La multinacional estadounidense ExxonMobil ha devuelto aproximadamente el 20% del bloque petrolero Stabroek al gobierno de Guyana. Esta acción, aunque enmarcada en un procedimiento legal, tiene profundas consecuencias geopolíticas debido a la disputa territorial entre Guyana y Venezuela por la región del Esequibo. El área devuelta, cerca de 2.534 kilómetros cuadrados, representa un territorio crucial en esta disputa.
El bloque petrolero Stabroek se encuentra frente a la costa del Esequibo, un área reclamada por Venezuela desde hace más de un siglo.
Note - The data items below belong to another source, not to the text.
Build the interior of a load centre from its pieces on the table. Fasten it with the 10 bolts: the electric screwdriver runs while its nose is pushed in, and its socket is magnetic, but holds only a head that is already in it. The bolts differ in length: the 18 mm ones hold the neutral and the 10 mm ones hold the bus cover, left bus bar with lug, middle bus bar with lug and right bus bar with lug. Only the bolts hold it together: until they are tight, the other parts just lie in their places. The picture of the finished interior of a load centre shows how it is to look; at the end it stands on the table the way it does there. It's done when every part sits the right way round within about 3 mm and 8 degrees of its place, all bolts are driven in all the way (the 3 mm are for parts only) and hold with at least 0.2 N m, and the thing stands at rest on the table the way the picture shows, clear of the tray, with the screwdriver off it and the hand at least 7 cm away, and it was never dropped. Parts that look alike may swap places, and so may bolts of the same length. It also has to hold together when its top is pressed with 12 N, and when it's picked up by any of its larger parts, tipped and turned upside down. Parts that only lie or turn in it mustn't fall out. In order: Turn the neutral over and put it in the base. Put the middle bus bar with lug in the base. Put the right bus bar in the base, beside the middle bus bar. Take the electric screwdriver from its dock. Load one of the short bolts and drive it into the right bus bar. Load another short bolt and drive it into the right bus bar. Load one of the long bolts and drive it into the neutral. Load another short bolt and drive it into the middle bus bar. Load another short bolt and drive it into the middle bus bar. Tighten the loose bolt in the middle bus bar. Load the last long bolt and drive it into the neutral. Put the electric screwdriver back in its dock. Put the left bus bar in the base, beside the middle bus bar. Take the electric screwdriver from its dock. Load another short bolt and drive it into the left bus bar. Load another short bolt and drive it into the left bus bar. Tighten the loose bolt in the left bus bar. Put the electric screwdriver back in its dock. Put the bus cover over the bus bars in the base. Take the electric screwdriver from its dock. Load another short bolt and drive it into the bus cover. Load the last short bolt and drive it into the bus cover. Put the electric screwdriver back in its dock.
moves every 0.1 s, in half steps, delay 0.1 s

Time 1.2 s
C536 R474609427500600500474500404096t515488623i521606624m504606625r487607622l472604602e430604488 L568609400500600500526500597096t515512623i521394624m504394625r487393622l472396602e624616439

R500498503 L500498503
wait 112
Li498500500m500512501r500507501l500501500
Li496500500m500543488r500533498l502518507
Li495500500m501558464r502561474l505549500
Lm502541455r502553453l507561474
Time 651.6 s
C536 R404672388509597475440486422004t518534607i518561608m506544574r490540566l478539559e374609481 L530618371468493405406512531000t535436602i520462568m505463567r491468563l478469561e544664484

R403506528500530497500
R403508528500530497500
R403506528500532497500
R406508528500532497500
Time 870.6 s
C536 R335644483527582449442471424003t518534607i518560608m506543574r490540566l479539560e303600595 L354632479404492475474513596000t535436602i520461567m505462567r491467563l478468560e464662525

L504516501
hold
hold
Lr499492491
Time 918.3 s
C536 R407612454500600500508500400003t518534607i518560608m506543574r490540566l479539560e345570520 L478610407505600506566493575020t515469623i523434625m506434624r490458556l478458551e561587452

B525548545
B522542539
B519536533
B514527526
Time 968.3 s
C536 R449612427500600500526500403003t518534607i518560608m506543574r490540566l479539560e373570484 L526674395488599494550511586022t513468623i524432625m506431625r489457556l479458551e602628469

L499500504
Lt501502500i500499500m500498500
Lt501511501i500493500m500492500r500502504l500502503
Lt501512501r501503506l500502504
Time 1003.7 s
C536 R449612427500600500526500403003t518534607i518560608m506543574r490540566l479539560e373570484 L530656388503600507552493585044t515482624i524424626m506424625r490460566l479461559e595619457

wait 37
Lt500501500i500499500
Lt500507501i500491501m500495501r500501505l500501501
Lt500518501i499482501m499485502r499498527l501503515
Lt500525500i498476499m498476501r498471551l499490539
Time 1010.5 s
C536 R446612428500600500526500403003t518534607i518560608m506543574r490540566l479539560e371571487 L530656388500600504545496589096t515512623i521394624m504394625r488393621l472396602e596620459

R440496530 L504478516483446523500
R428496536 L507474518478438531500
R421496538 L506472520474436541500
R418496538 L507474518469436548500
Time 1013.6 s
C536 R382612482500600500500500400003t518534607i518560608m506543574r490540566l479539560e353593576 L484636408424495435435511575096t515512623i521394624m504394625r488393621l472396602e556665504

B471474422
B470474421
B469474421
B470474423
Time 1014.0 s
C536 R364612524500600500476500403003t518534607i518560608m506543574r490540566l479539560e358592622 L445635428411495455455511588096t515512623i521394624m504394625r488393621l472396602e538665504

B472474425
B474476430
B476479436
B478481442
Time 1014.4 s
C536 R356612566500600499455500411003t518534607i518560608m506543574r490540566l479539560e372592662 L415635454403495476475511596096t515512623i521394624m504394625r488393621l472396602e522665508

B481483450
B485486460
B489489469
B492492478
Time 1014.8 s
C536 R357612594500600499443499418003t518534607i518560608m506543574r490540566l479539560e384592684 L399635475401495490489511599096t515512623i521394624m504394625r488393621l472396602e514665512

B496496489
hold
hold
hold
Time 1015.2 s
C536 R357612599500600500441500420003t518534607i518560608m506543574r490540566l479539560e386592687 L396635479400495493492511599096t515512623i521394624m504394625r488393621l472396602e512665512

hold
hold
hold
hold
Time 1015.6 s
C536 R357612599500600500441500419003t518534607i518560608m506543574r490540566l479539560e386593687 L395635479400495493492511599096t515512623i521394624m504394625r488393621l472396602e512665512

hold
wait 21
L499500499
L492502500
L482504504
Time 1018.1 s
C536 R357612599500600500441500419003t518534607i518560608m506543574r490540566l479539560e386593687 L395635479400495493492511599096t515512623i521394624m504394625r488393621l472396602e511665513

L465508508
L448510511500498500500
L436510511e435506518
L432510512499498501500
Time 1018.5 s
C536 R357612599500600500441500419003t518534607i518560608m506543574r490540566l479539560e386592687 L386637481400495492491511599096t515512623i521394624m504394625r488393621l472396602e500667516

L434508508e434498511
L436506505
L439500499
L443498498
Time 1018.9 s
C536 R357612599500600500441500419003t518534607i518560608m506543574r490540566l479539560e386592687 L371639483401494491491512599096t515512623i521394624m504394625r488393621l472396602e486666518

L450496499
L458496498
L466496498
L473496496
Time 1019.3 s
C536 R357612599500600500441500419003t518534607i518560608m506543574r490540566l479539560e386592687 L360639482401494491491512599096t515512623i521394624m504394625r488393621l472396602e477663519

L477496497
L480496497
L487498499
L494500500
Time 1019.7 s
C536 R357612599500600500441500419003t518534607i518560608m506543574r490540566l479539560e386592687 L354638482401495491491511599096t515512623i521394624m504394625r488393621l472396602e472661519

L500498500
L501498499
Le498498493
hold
A pesar de la administración actual de Guyana, la soberanía de la zona permanece en debate, según el Acuerdo de Ginebra de 1966. La decisión de ExxonMobil se centra en la sección noroeste del bloque, la más próxima a la proyección marítima del delta del Orinoco venezolano, otorgándole una especial sensibilidad geopolítica, como reporta Misión Verdad.
En este contexto, puede inferirse que ExxonMobil reconoce de manera tácita que ciertas partes del bloque no pueden ser exploradas debido a que histórica y soberanamente pertenecen a Venezuela.
La devolución se ajusta a la Ley de Actividades Petroleras de Guyana (PAA). El Ministerio de Recursos Naturales de Guyana afirma que ExxonMobil cumplió con sus obligaciones contractuales al presentar informes técnicos que identificaban zonas no comerciales, según los estándares establecidos, obligando a la reincorporación de estas áreas al Estado. La Comisión de Geología y Minas de Guyana (GGMC) supervisó el proceso, confirmando la ausencia de actividad productiva o perspectivas comerciales viables en las áreas devueltas. Hasta el momento, ExxonMobil ha entregado el 9% del área, y el 11% restante está pendiente de transferencia.